Patch was bootstrapped and regression tested on x86_64-linux-gnu {,-m32}.

Committed to mainline, will be backported to gcc-7 branch.

Uros.
Index: config/i386/sync.md
===================================================================
--- config/i386/sync.md (revision 247914)
+++ config/i386/sync.md (working copy)
@@ -25,6 +25,9 @@
   UNSPEC_FILD_ATOMIC
   UNSPEC_FIST_ATOMIC
 
+  UNSPEC_LDX_ATOMIC
+  UNSPEC_STX_ATOMIC
+
   ;; __atomic support
   UNSPEC_LDA
   UNSPEC_STA
@@ -199,9 +202,8 @@
        }
       else
        {
-         adjust_reg_mode (tmp, DImode);
-         emit_move_insn (tmp, src);
-         emit_move_insn (mem, tmp);
+         emit_insn (gen_loaddi_via_sse (tmp, src));
+         emit_insn (gen_storedi_via_sse (mem, tmp));
        }
 
       if (mem != dst)
@@ -226,10 +228,12 @@
   "operands[5] = gen_lowpart (DFmode, operands[1]);")
 
 (define_peephole2
-  [(set (match_operand:DI 0 "sse_reg_operand")
-       (match_operand:DI 1 "memory_operand"))
+  [(set (match_operand:DF 0 "sse_reg_operand")
+       (unspec:DF [(match_operand:DI 1 "memory_operand")]
+                  UNSPEC_LDX_ATOMIC))
    (set (match_operand:DI 2 "memory_operand")
-       (match_dup 0))
+       (unspec:DI [(match_dup 0)]
+                  UNSPEC_STX_ATOMIC))
    (set (match_operand:DF 3 "fp_register_operand")

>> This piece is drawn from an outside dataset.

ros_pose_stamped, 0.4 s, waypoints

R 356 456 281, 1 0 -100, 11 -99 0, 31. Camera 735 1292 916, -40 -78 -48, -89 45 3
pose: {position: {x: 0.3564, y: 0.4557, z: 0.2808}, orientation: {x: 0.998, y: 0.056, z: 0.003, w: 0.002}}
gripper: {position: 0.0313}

        (match_operand:DF 4 "memory_operand"))]
   "!TARGET_64BIT
@@ -301,7 +305,9 @@
   rtx dst = operands[0], src = operands[1];
   rtx mem = operands[2], tmp = operands[3];
 
-  if (!SSE_REG_P (src))
+  if (SSE_REG_P (src))
+    emit_move_insn (dst, src);
+  else
     {
       if (REG_P (src))
        {
@@ -313,16 +319,13 @@
        {
          emit_insn (gen_loaddi_via_fpu (tmp, src));
          emit_insn (gen_storedi_via_fpu (dst, tmp));
-         DONE;
        }
       else
        {
-         adjust_reg_mode (tmp, DImode);
-         emit_move_insn (tmp, src);
-         src = tmp;
+         emit_insn (gen_loaddi_via_sse (tmp, src));
+         emit_insn (gen_storedi_via_sse (dst, tmp));
        }
     }
-  emit_move_insn (dst, src);
   DONE;
 })
 
@@ -344,10 +347,12 @@
 (define_peephole2
   [(set (match_operand:DF 0 "memory_operand")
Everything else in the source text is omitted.